A campanha de Flávio também passou a apresentar André Mendonça como uma figura importante no episódio envolvendo Moraes e Vorcaro. O ministro havia liberado para julgamento no plenário o caso que trata do relatório da Polícia Federal e das mensagens atribuídas ao ministro do STF e ao ex-banqueiro. A decisão final sobre a eventual análise pelo plenário ficou nas mãos do presidente da Corte, Edson Fachin, aumentando a expectativa em torno dos próximos passos do tribunal.
Zema e Renan Santos fizeram atos separados em São Paulo
Romeu Zema também participou das mobilizações na capital paulista e realizou um ato na Avenida Paulista contra Alexandre de Moraes. O candidato do Novo havia anunciado previamente que faria uma caminhada pela região, depois de um pronunciamento à imprensa, seguindo em direção ao Museu de Arte de São Paulo. Sua manifestação foi marcada pela crítica ao ministro e pela defesa de sua saída do Supremo.
Renan Santos, candidato do Missão, optou por realizar uma mobilização independente no Obelisco do Ibirapuera. Antes do ato, ele havia deixado claro que não participaria da manifestação organizada por Flávio Bolsonaro, mantendo uma posição própria dentro do campo político de oposição ao STF. O candidato também havia defendido a divulgação completa das conversas relacionadas ao caso envolvendo Vorcaro e as autoridades mencionadas nas mensagens.
A divisão entre os três atos mostrou que, apesar da convergência nas críticas a Moraes, não existia uma mobilização unificada entre os candidatos de direita. Flávio concentrou sua manifestação na Paulista, Zema adotou uma caminhada no mesmo eixo e Renan escolheu outro ponto da cidade para apresentar sua mensagem. Politicamente, a diferença de formatos também refletiu a disputa eleitoral entre os próprios candidatos pela liderança do campo oposicionista.
Crise no STF virou tema central da disputa eleitoral
A crise envolvendo Alexandre de Moraes e André Mendonça ganhou peso político depois que um relatório da Polícia Federal reuniu 52 mensagens atribuídas a Moraes e Daniel Vorcaro.
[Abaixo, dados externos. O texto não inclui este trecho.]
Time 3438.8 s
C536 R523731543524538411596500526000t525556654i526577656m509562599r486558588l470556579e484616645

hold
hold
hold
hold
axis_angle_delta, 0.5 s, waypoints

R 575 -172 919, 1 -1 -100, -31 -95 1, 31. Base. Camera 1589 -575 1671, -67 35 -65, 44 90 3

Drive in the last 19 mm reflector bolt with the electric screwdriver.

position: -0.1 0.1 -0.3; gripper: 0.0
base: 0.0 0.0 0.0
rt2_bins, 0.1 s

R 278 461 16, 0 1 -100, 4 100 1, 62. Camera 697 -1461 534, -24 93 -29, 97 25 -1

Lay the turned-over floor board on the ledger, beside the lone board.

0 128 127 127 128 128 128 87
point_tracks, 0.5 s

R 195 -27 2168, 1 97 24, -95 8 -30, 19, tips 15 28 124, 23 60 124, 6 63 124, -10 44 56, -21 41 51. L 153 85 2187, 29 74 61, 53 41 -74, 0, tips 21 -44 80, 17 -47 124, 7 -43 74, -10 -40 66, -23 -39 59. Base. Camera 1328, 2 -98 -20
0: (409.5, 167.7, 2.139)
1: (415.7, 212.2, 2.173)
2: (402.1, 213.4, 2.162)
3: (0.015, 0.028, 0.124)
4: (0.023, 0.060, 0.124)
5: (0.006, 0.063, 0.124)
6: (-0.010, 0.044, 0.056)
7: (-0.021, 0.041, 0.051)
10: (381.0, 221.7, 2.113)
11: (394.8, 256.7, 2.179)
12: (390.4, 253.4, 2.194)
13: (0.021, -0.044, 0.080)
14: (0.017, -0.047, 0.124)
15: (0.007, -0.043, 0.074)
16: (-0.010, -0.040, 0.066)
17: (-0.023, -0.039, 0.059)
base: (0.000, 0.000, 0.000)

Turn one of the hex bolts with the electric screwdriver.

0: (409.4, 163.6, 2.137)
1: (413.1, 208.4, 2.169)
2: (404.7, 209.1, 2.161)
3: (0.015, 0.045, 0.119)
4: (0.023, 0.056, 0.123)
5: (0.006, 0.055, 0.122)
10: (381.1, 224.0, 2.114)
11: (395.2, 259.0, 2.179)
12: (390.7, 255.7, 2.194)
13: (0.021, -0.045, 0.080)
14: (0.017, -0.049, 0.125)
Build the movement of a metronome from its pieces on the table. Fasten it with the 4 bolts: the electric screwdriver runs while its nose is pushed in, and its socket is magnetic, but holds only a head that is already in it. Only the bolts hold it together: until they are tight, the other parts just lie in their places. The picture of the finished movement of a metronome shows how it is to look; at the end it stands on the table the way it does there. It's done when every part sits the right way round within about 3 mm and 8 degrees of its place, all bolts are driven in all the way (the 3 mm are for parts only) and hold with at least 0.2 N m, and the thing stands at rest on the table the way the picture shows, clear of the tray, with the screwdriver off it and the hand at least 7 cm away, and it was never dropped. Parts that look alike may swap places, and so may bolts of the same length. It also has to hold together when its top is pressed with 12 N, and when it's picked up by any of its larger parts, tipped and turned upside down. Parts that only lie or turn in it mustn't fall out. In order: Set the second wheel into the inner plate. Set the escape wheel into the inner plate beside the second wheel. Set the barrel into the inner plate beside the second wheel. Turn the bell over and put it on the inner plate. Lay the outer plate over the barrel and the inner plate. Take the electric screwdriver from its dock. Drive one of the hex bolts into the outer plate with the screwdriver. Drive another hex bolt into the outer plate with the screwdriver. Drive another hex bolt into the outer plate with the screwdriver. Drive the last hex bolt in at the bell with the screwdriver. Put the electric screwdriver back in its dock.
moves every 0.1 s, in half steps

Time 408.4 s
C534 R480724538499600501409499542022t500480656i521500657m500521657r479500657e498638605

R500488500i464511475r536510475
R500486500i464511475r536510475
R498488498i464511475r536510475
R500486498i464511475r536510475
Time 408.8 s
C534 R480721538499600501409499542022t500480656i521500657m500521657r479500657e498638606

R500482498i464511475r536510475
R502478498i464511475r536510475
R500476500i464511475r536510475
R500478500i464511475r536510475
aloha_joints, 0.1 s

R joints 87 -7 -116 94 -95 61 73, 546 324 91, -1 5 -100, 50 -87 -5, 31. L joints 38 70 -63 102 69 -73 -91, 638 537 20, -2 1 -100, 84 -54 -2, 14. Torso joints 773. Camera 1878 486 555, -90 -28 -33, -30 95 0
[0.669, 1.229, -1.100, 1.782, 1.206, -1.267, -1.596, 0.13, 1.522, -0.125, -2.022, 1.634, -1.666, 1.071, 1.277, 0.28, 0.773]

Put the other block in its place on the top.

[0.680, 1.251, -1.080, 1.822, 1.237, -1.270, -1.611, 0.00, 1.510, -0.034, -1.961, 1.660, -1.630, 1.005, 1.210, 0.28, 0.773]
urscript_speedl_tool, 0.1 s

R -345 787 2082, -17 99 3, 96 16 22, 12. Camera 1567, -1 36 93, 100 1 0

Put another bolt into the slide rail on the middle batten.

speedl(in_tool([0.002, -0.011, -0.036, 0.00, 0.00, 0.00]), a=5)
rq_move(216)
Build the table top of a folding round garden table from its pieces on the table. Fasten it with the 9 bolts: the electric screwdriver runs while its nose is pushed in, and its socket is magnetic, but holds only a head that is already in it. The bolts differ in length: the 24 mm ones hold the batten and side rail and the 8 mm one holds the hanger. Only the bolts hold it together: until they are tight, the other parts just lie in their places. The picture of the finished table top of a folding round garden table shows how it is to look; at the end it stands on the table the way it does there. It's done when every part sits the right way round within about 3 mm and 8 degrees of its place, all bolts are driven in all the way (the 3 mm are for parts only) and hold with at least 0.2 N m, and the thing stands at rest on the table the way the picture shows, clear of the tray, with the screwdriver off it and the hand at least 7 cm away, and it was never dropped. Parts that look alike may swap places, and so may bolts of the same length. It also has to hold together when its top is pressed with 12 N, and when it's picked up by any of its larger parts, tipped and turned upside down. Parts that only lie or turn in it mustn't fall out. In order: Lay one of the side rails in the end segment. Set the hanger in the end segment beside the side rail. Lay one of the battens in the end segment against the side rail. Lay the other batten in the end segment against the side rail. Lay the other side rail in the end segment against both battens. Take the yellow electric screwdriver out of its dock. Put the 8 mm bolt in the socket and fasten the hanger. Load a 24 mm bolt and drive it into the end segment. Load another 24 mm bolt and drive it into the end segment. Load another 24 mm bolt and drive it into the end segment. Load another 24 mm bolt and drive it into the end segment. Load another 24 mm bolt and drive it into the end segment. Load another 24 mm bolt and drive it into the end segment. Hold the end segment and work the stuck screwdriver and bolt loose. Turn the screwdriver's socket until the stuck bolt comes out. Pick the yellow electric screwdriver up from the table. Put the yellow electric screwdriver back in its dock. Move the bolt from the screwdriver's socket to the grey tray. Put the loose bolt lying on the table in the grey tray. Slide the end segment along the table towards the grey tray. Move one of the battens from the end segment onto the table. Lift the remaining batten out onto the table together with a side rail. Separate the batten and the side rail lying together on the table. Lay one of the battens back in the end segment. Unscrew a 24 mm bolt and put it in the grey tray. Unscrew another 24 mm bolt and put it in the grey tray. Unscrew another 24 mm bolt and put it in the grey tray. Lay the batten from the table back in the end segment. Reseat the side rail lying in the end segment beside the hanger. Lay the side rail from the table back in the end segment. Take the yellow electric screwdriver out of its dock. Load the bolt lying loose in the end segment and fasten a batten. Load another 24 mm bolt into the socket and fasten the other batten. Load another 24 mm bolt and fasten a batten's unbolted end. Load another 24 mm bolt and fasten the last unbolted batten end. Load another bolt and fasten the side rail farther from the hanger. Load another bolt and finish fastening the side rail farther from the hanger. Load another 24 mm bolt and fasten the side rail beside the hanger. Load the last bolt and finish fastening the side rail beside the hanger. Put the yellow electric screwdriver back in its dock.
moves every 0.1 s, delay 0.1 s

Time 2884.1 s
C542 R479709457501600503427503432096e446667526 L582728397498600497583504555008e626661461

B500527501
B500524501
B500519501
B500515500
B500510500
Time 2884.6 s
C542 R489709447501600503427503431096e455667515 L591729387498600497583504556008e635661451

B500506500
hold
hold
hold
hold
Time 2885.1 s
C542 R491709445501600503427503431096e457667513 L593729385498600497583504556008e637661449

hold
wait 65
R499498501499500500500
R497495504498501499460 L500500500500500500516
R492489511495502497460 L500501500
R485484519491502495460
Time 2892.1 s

Segundo as informações divulgadas, as conversas ocorreram entre outubro e novembro de 2025 e incluíram pedidos do ex-banqueiro relacionados a investigações envolvendo o Banco Master. O material provocou uma reação da Procuradoria-Geral da República, que questionou a forma como o relatório havia sido produzido e pediu sua anulação.
O episódio passou a ser utilizado pelos adversários de Moraes como argumento para defender uma investigação sobre a conduta do ministro. Ao mesmo tempo, a própria Corte passou a discutir os limites institucionais da atuação de seus integrantes, enquanto Fachin solicitou esclarecimentos a Moraes, Mendonça, ao procurador-geral Paulo Gonet e ao diretor-geral da Polícia Federal, Andrei Rodrigues. Assim, os atos de 7 de Setembro ocorreram em um momento no qual uma crise interna do STF já havia se transformado em um dos principais temas da corrida presidencial.
A escolha de Flávio, Renan e Zema de levar as críticas às ruas mostrou como o confronto com Moraes passou a ocupar espaço relevante na campanha eleitoral de 2026. Enquanto Lula participou do desfile oficial em Brasília e adotou a soberania nacional como eixo de seu pronunciamento, seus adversários concentraram parte significativa de suas agendas na crise envolvendo o STF. Com isso, o 7 de Setembro terminou marcado por duas narrativas políticas distintas, uma ligada à agenda institucional do governo e outra centrada nos ataques a Moraes e na cobrança por mudanças no Supremo.